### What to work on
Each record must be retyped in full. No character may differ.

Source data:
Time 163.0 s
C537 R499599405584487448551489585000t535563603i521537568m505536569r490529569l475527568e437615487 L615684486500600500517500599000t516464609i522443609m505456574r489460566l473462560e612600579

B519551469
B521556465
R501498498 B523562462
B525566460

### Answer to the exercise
Time 163.0 s
C537 R499599405584487448551489585000t535563603i521537568m505536569r490529569l475527568e437615487 L615684486500600500517500599000t516464609i522443609m505456574r489460566l473462560e612600579

B519551469
B521556465
R501498498 B523562462
B525566460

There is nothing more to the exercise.